A família Borges era um exemplo.Pai, Mãe, oito filhos, todos se relacionando muito bem, na maior paz de Deus.E como toda família que se preze tem uma Mãe disciplinadora aqui não era diferente.Essa Mãe era a verdadeira comandate em Chefe de um exército em guerra.Sempre sob os seus olhares a Mãe coordenava tudo dentro de casa e distribuía para cada um ,igualitariamente, algum tipo de afazeres.Lavar louça, limpar o chão, fazer compras, recolher roupas no varal, colocar arroz no fogo, dar banho no menor, arrumar as camas e etc.Todos recebiam as ordens como uma missão militar.
8 filhos já era um exagero para a época e provocava comentários maledicentes das vizinhas.
- Família de coelhos.
- Que nada, parecem ratos.
-Eu cotava fora.-Será que nunca irão parar ?
-Haja arroz e feijão nesta casa.
Como se alguém pagasse a conta da mercearia para a família Borges.
A Mãe, se ouvia estes comentários, fazia de conta que não era com ela e tocava sua vida feliz e sempre pra frente.
E aqui devo fazer uma confidência, a verdade é que a Mãe tinha muita saúde e era uma mulher bonita , hoje, distante dos fatos, imagino, que não passava dos 35 anos.Foi nesta época que percebi o que era uma mulher de verdade e perdi horas olhando o infinito.
Gostava de freqüentar aquela casa mais do que gostava da minha própria casa.Aquilo era totalmente diferente de tudo que eu conhecia.Era uma casa movimentada, mas organizada.Havia harmonia naquela bagunça de gente se acotovelando e falando todos ao mesmo tempo..
Os meninos dormiam no porão.As meninas nos quartos, no andar de cima, no qual não tínhamos acesso.O porão não era um porão qualquer.Era uma porão com pé direito alto muito iluminado e arejado.As paredes brancas a iluminarias davam um aspecto de hospital.Era lá que ficávamos tocando, conversando, cantando.
Na parede vários posteres de banda de rock, violão para toda parte, guitarras e etc.Era uma família muito musical.Eu ficava na bateria até o momento que uma criança não ia dormir.Ou um vizinho não reclamava.Adianto que era péssimo baterista.péssimo guitarrista, e péssimo cantando.
Havia, também, bolas de futebol e uniformes completos para jogar aos domingos.Quando o assunto é futebol poderia ficar aqui e escrever um livro.Campeonatos ganho em campo adversário.Erro de juiz que virou briga homérica.E até mesmo perda de um emprego porque fui defender o nosso time e joguei contra a empresa que trabalhava.Isso foi considerado alta traição pelo patrão e fui julgado e condenado no tribunal.se não ta contente a porta da rua é serventia da casa.Fui embora orgulhoso.Trair meus amigos jamais.Porra, mas tinha umas secretárias gostosas que eu nunca mais verei.
Alfredo, era o mais velho, deste pequeno trabalhava.Começou na feira, mas a noite freqüentava a escola.
Nos seus momentos de folga ficávamos ouvindo suas experiências, principalmente com as mulheres.Inventava cada caso que nem te conto.
Foi através de Alfredo que eu ouvi falar em computador pela primeira vez.
Alfredo, antenado, já trabalhava com isso.
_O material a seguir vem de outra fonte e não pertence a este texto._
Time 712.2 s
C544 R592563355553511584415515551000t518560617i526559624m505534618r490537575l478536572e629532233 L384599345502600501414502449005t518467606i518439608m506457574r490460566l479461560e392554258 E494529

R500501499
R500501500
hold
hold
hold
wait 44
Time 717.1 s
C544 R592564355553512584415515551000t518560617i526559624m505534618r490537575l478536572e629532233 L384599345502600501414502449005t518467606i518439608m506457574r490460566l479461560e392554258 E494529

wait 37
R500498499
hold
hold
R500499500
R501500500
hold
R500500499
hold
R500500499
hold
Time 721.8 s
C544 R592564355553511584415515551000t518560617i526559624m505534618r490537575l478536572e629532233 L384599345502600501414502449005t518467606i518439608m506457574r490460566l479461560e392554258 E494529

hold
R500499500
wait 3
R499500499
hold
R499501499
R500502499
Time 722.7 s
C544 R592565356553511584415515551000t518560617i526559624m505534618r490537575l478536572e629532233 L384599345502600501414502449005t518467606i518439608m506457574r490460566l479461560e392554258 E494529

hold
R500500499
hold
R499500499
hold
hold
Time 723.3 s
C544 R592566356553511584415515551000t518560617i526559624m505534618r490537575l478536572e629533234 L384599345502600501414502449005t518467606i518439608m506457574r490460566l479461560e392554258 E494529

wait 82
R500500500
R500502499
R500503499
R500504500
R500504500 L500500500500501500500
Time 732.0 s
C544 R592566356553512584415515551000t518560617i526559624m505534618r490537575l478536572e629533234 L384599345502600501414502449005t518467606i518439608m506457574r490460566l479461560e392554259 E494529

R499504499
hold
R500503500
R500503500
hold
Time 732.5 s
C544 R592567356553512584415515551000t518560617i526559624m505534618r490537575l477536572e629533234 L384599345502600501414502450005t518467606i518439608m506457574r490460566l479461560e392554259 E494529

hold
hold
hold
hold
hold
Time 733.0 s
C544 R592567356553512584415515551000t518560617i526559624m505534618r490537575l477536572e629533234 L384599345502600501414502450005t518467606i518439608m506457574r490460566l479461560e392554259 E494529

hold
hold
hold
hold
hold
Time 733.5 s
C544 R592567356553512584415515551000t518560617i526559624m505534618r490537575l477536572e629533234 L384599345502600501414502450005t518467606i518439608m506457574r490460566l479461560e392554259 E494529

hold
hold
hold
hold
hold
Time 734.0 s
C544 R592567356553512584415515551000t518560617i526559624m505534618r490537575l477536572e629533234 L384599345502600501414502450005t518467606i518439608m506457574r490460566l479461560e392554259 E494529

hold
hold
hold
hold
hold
Era 1974 e o computador de uso doméstico só engatinhava nos EUA.
Estes momentos felizes ficaram na memória.Nunca mais vi aquela turma.Mudei de bairro.
Só voltei a falar sobre isso porque outro dia encontrei com um amigo que participou deste momento e me pôs a par dos últimos acontecimentos.
E sem rodeios que eu não gosto disso vou aos fatos.
A conclusão é a seguinte : O Pai dos meninos desandou a beber dando muito trabalho para a família e desestabilizando aquela harmonia que tanto gostava.
A Mãe completamente desgastada pelas crises de bebedeiras do marido se separou e casou com outro.As crianças racharam.Metade ficou com a mãe e a outra metade ficou do lado do pai.
Alfredo o mais velho virou um comerciante bem sucedido, mas teve um enfarte fulminante muito cedo, aos 40 anos.Morreu.O Luiz Soares, o segundo, morreu em conseqüência da AIDS e uso de drogas.As meninas casaram-se e foram morar distante uma das outras.
Logo depois disso faleceu a Mãe.Desgostosa da vida e infeliz no segundo casamento.
O Pai que criou todo o caso se curou da bebida e herdou com os dois filhos mais novos ( que pouco conheço porque eram bem pequenos na época) os negócios do falecido e hoje é um executivo de sucesso.